Al asumir la presidencia, el gobierno de Chávez encontró una economía paupérrima con todos los saldos en rojo. Sin embargo, lo mas espantoso que encontró el gobierno bolivariano fue que todas las políticas aplicadas por los gobiernos de CAP y Caldera no estaban dirigidas a lograr un mayor beneficio y bienestar para los ciudadanos, sino que fueron diseñadas para dilapidar los recursos económicos de todos los venezolanos y canalizarlos hacia la banca internacional en cuentas personales y de las empresas mas poderosas de los Estados Unidos y Europa. El precio del barril de petróleo se encontraba por debajo de los 10 dólares, y las empresas extranjeras gozaban la mayor parte de las acciones en todas las asociaciones estratégicas. Estas corporaciones apenas cancelaban 1% en regalías, evadían el ISLR y explotaban el crudo extra pesado de la faja petrolífera del Orinoco como si se tratase de carbón, aunque lo refinaran y comercializaran como petróleo a precio de mercado.

El modelo neoliberal que se aplicó en Venezuela, primero con CAP y después con Caldera, significó la estocada mortal a la clase media venezolana y un decreto de muerte para las familias de escasos recursos.

III

Los miles de millones de dólares que dilapidaron los últimos dos gobiernos puntofijistas con múltiples malversaciones, auxilios financieros, fuga masiva de divisas, corrupción en la administración del tipo de cambio, y la aplicación de políticas económicas y petroleras de corte neoliberal, dejaron a la clase media en ruinas y las familias de escasos recursos al borde del abismo.

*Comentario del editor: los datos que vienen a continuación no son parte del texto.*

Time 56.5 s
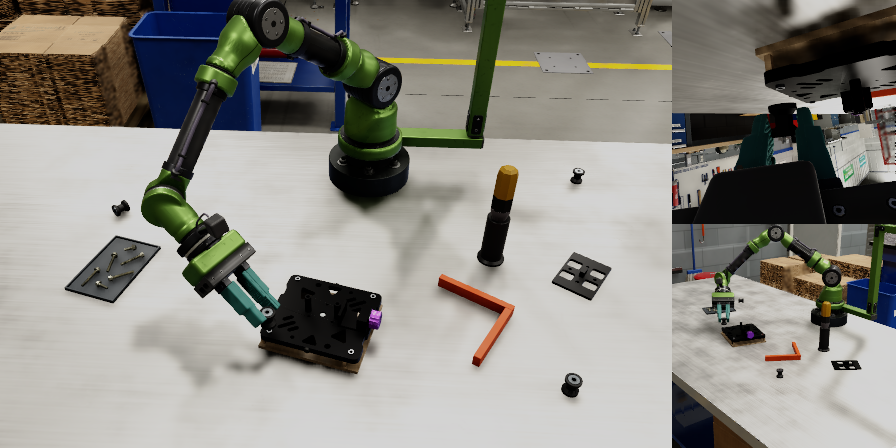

Paradójicamente, la clase media antichavista que se ha sumado sumisamente al coro de acusaciones insensatas contra el gobierno por su política exterior de integración, solidaridad y cooperación internacional, ha experimentado en los últimos años una recuperación importante de su poder adquisitivo al punto de tener pleno acceso a la adquisición de todo tipo de bienes y servicios, incluidos vehículos y vivienda, algo totalmente impensable en la década de los 90 y que a pesar de los contínuos ataques contra el gobierno por supuestamente querer conformar un Estado "castrocomunista", la Revolución Bolivariana ha hecho hoy una realidad. De igual manera, las familias de escasos recursos han visto por primera vez en mas de 20 años como sus necesidades básicas son atendidas de manera integral y son incorporadas al proceso de desarrollo socioeconómico del país, produciendo una significativa reducción de la pobreza y un aumento sostenido del desarrollo humano, tal y como lo confirman los mas
recientes informes de la ONU y la CEPAL.

La situación económica actual es inconmensurablemente superior a la de gobiernos anteriores. La inflación que llegó a pasar el 100%, amenaza con caer a un digito, tomando en cuenta que en los últimos dos meses se ha registrado una variación del 0,8% y (0,4%) - en negativo -, los índices mas bajos desde mediados de los 80, para mayor enfado de los mas connotados antichavistas y viudas neoliberales que rezan a diario por el colapso económico e institucional de Venezuela. Por su parte, el desempleo continúa bajando progresivamente, y se ha registrado un importante y sostenido crecimiento económico, el cual es mucho mas alto en el sector no-petrolero. Esto ha permitido un incremento sustancial en el comercio y el consumo, así como un aumento y diversificación en las inversiones. Asimismo se ha detenido la fuga de divisas y las reservas internacionales han llegado a superar los 30 millardos de dólares. Por si fuera poco, las alianzas estratégicas en materia petrolera entre el Estado y
las transnacionales han sido refundadas para darle al país una mayor participación, superior al 50%, mientras el porcentaje de regalías que apenas llegaba al 1%, ha sido aumentado por encima del 16%, otorgándole mayores dividendos a la nación. Por su parte, el barril de petróleo que llegó a venderse a 6 dólares durante la gestión de Caldera con Luis Giusti a la cabeza de PDVSA, hoy se cotiza por encima de los $50, lo cual no es únicamente producto de la situación de guerra en el Medio Oriente, sino el resultado de una política petrolera efectiva aplicada desde mucho antes de la invasión a Irak, e incluso previa al ataque terrorista del 11-S, que promovía el fortalecimiento de la OPEP y la aplicación de una banda de precios que mantuvo el barril entre 26 y 32 dólares.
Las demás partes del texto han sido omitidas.